Jean-Louis Bouet-Leboeuf :
Il y a une étude menée actuellement par l’OHI (Organisation Hydrographique Internationale) qui devrait sortir l’année prochaine. Il existe une publication « Publication S55 » qui est l’état de la connaissance hydrographique et de la cartographie marine. C’est cette dernière qui sera réactualisée.
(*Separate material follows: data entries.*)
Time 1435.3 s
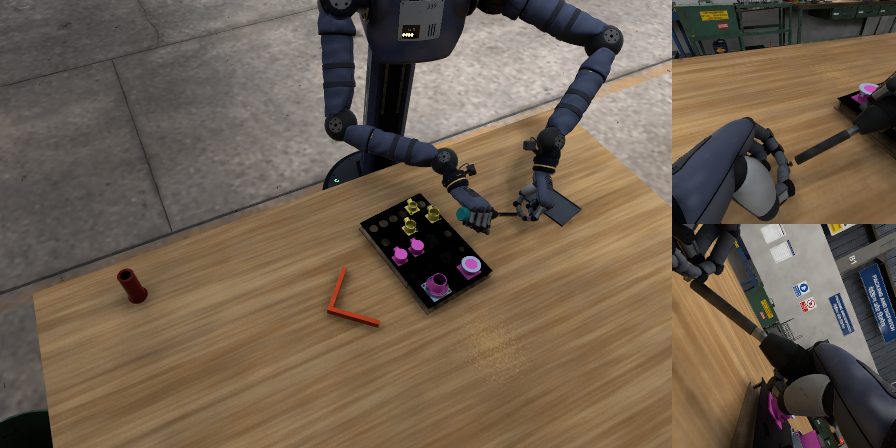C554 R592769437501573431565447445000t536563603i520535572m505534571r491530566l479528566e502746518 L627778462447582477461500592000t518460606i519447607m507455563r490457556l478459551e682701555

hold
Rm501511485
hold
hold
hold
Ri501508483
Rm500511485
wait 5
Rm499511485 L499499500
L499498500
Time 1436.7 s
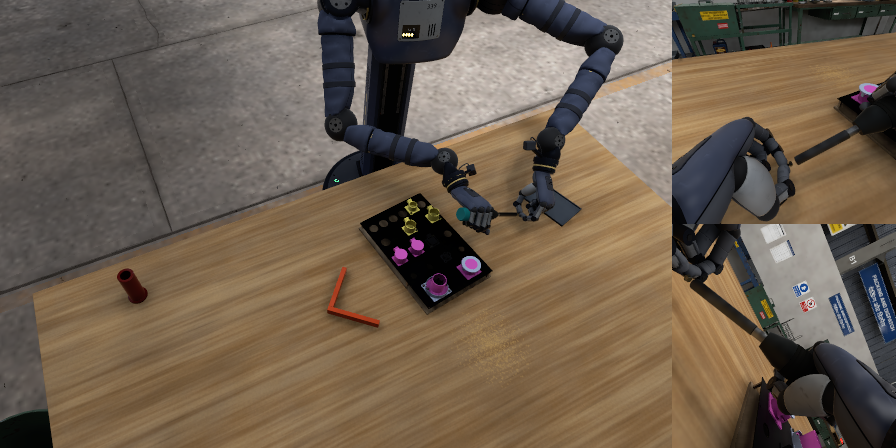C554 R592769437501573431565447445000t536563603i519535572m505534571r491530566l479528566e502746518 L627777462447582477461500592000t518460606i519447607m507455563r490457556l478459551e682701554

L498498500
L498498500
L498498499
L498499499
En métropole, il y a encore des zones où la connaissance hydrographique est largement insuffisante. Je pense que c’est de l’ordre de 95 % et les 5 % qui restent ne sont pas les plus faciles, zone côtière Bretagne par exemple. En plus, ce sont des levés dits modernes, c’est-à-dire au sondeur vertical avec des méthodes qui n’étaient pas aussi précises qu’on peut les faire aujourd’hui, il faudrait quasiment toutes les refaire. J’ai évoqué ce matin le référentiel littoral qui est à l’étude en coopération entre le SHOM et l’IGN et dont des tests vont être menés dans le golfe du Morbihan avec le laser, mais ce laser a une portée en profondeur limitée mais c’est quand même la zone la plus difficile et donc si le programme est monté, ça permettra d’avoir un référentiel littoral pour la zone métropolitaine. Le plus inquiétant, ce sont les zones des départements et territoires d’outre-mer. Aujourd’hui, il y a des moyens, mais y-a-t-il la volonté d’y aller, c’est une autre histoire ! En Polynésie, par exemple, elle est normalement maître de son hydrographie mais elle n’a pas de service, ce qui pose un problème.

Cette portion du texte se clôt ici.